The goal is to teach your kids to make their needs known in a polite, nonconfrontational way. Children also learn by example, says Dr. Hanson, so when you stand up for yourself-when returning damaged merchandise to a reluctant store owner, say, or stopping someone from cutting ahead in line-try to be as friendly, forth-right, and matter-of-fact about it as possible.
Encourage kids to think for themselves
Once your child is old enough to carry on a conversation, encourage her to speak her mind-even if you disagree with her. That means, for example, that you can’t get annoyed with your daughter for disliking your best friend’s son. “If a child is shot down every time she has an opinion that differs from those of their parents, she’ll shy away from asserting herself,” points out Fischoff. Do, however, insist that she treat your friend’s son cordially.

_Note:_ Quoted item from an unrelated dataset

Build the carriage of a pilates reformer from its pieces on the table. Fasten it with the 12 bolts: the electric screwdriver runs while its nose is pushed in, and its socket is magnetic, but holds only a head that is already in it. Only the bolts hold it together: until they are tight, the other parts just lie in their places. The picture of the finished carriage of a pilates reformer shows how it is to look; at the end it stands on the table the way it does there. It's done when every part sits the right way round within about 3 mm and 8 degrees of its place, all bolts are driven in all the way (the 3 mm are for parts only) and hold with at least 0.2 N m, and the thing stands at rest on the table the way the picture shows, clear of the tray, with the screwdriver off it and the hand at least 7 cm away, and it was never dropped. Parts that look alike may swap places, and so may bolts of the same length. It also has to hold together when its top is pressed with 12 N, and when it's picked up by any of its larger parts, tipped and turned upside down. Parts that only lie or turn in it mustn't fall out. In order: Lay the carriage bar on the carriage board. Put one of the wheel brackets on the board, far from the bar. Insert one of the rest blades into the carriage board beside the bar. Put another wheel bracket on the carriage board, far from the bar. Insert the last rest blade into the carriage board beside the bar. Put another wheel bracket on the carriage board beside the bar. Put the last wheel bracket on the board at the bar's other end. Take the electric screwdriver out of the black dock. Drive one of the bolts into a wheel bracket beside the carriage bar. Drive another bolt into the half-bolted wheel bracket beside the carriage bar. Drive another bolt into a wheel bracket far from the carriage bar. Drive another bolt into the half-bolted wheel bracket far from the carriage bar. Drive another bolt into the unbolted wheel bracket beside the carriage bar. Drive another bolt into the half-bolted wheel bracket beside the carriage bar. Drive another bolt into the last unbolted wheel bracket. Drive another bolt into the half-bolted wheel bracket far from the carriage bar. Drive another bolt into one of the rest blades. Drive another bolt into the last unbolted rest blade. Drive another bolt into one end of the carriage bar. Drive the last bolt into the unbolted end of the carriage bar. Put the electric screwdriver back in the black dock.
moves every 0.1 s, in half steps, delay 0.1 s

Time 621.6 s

The dinner table is a great place to promote independent thinking. Ask a 3- or 4-year old what her favorite color is, and why. Ask a school-age child who the best basketball player is, what she’d do with a millions dollars, or why there’s so much pollution even though almost everyone thinks polluting is bad. Posing open-ended or provocative questions shows a child there isn’t necessarily one right answer in life. And teaching her she can arrive at her right answer will help her trust her own opinions. Plus, she’ll get practice verbalizing her position and listening to the other side of the argument. And being able to stand up for what you believe-without alienating others- is the ultimate badge of assertiveness.